Benefits, Employment Law, HR Policies & Procedures

New HIPAA Rules Proposed for Disclosure Accounting

A dreaded accounting-of-disclosure rule for electronic protected health information (ePHI) will require action by many employers, in their roles of health plan sponsors. (Employers are not technically “covered entities” under HIPAA privacy but, in effect, must comply if they’re involved in plan administration.) The rule came out in proposed form on May 31. It would expand accounting of disclosures by requiring covered entities to create access reports for electronic releases — including releases for treatment, payment and “health care operations” (TPO). Those reports would have to be available to patients and plan members on demand. (Much opposition to the rule will be based on the paucity of such demands.) Plan sponsors will have to let individuals know about their expanded rights in an updated HIPAA privacy notice. The silver lining is that plans will not have to rush: the reporting requirements won’t begin until Jan. 1, 2013, so the notices can be tucked in with all other modifications during normal plan renewal time, writes David Slaughter, editor of the Employer’s Guide to HIPAA Requirements. See below.

The changes were proposed this week by the Department of Health and Human Services. The proposal includes a new “access report” right that incorporates, and actually expands on, the accounting requirements added to HIPAA by the 2009 HITECH Act.
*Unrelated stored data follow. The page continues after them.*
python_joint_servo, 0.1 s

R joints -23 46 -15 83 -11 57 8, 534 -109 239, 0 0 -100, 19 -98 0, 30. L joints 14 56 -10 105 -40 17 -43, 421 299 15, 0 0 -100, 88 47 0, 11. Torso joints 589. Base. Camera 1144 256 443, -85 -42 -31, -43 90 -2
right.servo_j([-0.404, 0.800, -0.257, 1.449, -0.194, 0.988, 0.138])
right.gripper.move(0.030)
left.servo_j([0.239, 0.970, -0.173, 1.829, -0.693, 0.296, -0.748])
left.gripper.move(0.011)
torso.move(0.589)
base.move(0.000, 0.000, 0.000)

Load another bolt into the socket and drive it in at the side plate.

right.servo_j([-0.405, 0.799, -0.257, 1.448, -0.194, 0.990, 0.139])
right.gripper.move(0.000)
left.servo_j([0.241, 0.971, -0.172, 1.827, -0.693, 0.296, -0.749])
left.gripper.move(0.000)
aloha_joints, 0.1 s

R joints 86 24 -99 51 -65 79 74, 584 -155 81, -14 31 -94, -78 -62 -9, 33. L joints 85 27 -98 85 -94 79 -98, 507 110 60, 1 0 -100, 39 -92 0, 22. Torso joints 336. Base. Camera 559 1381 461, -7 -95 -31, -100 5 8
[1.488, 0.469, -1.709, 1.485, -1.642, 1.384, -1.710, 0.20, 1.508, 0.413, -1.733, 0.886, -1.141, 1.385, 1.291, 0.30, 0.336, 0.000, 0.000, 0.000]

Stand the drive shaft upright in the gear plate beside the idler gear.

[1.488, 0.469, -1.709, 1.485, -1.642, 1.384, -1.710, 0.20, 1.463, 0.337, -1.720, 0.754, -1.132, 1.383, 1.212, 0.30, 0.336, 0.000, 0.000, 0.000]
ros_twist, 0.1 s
The existing right to an accounting of disclosures of one’s protected health information would remain in effect, with certain modifications. The two requirements “would be distinct but complementary,” according to HHS’ preamble to the proposed rules, which appeared in the May 31 Federal Register (76 Fed. Reg. 31426).

HIPAA’s disclosure accounting requirement has been controversial in the past. Health care organizations have cited the administrative burden of tracking and retaining disclosures and the infrequency of actual requests for these reports.

Nonetheless, the HITECH Act actually expanded this requirement to cover disclosures for “treatment, payment and health care operations” (TPO), which were exempt under the prior HIPAA law, if such disclosures were made from an electronic health record. Congress’ assumption was that EHRs would make disclosures easier to track and compile.

HHS’ proposal actually goes farther than this HITECH provision in some respects, while making the existing accounting requirements less stringent in others. The agency envisions a two-tiered system of:

  • access reports, which include certain basic information on most instances of access to electronic PHI (internal or external); and
  • more traditional HIPAA accountings, which focus on certain types of disclosures likely to be of greatest interest to the individual, but include a more detailed description.

Of particular note to employers and health plans, HHS would extend the access report requirement to any electronic “designated record set” — a HIPAA term that includes plans’ enrollment and claims records — not just “electronic health records,” which arguably could be limited to health care provider systems.

HHS’ Office for Civil Rights is accepting comments on the proposed rules until Aug. 1.